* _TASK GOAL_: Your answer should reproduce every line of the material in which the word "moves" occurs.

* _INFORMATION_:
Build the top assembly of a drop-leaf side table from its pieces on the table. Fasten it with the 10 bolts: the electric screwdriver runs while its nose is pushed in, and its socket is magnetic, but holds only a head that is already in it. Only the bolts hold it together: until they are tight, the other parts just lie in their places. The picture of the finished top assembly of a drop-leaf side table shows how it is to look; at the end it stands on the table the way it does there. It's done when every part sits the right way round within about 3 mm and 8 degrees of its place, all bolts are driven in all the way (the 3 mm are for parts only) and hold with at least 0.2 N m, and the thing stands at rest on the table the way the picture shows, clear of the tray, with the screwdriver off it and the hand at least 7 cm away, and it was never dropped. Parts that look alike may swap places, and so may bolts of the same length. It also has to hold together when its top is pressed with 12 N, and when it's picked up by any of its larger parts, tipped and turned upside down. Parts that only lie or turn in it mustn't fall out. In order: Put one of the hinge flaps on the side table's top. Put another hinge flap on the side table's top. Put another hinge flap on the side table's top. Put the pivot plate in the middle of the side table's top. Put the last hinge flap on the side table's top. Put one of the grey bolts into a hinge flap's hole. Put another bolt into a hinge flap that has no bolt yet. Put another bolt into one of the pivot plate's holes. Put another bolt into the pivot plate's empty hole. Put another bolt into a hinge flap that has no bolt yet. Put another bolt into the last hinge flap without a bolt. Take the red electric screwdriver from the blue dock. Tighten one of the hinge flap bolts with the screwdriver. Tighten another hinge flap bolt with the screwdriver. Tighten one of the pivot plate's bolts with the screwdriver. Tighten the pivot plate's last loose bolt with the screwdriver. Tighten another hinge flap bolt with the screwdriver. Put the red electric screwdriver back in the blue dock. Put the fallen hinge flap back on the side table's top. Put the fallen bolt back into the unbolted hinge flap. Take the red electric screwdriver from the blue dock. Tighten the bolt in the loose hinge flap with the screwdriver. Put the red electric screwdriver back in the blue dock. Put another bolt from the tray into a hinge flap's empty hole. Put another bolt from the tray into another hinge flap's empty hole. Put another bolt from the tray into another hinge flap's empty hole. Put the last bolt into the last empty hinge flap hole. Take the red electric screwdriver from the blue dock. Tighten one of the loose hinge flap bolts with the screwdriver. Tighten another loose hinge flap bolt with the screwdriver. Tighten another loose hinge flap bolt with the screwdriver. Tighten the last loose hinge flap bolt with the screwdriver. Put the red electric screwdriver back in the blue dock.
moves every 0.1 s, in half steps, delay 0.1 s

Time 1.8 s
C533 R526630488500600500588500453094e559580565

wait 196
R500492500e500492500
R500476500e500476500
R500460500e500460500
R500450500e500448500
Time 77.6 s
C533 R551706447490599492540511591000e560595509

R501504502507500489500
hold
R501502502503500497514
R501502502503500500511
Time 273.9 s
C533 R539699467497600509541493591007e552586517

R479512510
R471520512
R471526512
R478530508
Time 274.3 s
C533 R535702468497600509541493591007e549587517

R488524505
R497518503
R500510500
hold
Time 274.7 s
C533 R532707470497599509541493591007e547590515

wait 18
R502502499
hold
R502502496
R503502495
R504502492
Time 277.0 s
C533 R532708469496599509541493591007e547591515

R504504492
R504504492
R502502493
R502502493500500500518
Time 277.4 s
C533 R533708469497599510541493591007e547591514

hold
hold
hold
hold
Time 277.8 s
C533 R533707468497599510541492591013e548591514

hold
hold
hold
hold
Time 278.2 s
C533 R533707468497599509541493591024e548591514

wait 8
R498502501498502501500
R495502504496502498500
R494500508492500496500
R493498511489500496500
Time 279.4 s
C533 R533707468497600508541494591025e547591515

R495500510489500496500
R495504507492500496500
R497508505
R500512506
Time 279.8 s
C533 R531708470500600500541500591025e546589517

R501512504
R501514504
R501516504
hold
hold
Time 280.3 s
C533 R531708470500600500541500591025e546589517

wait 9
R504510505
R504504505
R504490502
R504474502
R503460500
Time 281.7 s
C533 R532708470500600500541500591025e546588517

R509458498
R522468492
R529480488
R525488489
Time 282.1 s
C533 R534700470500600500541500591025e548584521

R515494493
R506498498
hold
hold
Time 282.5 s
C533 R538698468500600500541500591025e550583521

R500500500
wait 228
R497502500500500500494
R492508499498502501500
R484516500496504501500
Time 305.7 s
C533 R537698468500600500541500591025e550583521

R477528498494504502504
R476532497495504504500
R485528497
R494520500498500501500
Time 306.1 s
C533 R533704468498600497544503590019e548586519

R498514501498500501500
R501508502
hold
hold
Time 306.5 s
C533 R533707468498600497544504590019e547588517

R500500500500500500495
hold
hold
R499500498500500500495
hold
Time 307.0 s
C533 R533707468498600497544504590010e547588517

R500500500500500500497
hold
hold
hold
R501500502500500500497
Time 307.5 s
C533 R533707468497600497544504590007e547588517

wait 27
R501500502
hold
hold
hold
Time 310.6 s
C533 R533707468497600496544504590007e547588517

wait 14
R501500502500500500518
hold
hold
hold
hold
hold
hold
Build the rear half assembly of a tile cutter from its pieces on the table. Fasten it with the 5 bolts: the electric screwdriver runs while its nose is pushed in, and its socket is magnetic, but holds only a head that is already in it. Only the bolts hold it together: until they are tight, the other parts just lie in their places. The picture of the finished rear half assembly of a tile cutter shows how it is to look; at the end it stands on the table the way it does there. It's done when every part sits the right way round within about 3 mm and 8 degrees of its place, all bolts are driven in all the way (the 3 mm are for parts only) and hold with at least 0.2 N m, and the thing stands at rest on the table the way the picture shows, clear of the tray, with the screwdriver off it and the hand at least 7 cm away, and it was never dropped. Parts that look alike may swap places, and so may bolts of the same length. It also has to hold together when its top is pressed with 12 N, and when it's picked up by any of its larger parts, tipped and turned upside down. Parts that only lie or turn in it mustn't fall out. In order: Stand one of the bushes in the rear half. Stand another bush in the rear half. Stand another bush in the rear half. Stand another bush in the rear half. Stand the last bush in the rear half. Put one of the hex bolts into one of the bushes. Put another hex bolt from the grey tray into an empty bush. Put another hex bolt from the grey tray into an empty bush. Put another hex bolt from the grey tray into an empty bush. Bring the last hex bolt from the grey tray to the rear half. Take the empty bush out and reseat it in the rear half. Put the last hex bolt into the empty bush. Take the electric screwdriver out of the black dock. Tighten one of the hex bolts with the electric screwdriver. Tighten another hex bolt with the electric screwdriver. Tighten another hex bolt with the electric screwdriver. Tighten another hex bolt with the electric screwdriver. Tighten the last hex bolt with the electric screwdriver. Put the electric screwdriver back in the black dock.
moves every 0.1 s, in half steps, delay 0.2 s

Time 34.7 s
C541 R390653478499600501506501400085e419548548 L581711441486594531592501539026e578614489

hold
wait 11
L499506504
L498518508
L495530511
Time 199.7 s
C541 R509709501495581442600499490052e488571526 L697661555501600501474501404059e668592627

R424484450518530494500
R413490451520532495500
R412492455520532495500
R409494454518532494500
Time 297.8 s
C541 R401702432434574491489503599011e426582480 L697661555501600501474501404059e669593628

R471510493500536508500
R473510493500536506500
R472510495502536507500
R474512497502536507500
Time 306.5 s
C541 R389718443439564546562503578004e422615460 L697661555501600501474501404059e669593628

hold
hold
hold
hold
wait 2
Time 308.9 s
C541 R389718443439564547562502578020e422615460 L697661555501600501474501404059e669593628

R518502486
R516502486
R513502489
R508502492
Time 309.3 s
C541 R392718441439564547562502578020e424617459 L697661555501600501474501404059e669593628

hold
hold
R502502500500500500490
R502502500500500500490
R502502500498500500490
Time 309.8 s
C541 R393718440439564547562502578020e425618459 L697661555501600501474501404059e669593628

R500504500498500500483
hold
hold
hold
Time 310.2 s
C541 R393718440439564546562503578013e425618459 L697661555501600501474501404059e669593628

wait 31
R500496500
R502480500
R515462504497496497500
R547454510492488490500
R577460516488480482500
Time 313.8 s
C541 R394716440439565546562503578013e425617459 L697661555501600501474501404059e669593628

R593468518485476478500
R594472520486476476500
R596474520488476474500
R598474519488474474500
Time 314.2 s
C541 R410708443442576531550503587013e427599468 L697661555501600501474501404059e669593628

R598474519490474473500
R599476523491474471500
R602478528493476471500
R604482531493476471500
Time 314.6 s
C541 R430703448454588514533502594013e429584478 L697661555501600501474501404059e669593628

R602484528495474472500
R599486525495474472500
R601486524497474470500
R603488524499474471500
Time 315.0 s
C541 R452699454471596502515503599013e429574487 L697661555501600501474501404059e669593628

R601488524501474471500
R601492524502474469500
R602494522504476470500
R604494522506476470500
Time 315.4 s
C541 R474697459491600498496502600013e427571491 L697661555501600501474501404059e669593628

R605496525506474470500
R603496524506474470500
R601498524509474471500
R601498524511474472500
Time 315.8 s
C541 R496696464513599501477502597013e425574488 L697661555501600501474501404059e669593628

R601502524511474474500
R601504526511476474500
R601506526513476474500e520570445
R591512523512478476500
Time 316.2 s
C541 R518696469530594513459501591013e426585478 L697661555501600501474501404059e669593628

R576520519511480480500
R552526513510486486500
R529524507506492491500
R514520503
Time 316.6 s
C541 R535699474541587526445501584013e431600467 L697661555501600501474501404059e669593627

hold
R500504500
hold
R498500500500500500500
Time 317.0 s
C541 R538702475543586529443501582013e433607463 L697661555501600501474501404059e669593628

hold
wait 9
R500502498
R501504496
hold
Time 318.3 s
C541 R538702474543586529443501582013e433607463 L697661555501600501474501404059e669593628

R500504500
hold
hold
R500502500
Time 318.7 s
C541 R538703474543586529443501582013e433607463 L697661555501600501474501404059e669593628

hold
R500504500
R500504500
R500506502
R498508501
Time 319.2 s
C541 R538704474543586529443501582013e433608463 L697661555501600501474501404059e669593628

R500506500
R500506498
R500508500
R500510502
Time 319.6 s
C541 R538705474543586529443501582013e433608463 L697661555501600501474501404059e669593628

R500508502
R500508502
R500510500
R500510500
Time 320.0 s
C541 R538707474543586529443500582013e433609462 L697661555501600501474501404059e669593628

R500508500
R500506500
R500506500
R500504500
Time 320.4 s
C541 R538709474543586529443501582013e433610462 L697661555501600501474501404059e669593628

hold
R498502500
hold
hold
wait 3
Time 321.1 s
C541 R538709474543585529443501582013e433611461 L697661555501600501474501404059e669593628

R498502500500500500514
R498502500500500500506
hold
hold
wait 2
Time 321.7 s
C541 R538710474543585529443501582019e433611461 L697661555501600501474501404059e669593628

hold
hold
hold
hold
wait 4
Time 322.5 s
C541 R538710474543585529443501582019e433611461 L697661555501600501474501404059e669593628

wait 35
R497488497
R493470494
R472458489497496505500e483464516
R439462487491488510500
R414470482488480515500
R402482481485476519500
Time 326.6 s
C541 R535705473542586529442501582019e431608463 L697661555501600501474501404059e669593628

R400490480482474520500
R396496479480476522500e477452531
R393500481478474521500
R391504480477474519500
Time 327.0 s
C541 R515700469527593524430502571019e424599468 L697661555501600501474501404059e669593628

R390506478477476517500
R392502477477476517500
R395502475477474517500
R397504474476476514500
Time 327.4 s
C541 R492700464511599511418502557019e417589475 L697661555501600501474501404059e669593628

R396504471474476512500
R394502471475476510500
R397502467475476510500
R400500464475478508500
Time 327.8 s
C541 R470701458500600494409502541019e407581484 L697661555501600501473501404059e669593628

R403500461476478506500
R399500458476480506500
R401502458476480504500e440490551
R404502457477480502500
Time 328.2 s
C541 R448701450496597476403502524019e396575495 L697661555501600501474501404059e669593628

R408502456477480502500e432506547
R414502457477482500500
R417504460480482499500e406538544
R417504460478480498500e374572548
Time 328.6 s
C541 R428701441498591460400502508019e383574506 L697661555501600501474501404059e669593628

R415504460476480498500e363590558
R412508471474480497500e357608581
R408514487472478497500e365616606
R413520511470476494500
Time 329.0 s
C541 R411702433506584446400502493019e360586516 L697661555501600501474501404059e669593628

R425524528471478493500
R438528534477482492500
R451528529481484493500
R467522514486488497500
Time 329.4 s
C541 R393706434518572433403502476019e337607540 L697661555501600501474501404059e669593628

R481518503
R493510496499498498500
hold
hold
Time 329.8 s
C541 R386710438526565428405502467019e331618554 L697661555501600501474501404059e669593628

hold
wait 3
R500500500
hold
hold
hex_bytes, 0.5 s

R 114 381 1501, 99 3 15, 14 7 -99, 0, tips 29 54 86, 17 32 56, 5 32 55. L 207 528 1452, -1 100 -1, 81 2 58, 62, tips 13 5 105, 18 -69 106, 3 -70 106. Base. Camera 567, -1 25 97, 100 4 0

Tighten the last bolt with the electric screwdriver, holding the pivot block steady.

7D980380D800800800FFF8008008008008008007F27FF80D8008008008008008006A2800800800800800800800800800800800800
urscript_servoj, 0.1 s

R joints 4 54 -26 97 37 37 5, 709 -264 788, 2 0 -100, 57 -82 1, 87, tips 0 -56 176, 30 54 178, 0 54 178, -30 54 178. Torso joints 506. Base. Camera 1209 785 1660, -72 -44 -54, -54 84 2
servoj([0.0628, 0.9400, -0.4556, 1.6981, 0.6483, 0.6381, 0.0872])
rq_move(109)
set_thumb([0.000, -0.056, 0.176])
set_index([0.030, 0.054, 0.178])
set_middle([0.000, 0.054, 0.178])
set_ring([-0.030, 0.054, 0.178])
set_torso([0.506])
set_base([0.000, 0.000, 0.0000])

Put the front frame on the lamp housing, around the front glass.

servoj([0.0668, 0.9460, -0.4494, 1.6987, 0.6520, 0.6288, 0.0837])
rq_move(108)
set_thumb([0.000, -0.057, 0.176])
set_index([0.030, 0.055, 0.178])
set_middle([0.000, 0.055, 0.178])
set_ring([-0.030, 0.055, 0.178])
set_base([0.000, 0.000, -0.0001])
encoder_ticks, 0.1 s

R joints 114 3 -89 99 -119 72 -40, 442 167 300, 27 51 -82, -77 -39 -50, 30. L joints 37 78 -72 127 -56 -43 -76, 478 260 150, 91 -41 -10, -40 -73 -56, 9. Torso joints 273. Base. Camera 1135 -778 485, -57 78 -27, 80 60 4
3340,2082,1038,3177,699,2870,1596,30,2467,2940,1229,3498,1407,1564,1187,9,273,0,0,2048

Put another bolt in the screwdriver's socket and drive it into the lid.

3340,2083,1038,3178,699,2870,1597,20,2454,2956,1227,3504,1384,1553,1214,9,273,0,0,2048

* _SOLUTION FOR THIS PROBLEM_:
moves every 0.1 s, in half steps, delay 0.1 s
moves every 0.1 s, in half steps, delay 0.2 s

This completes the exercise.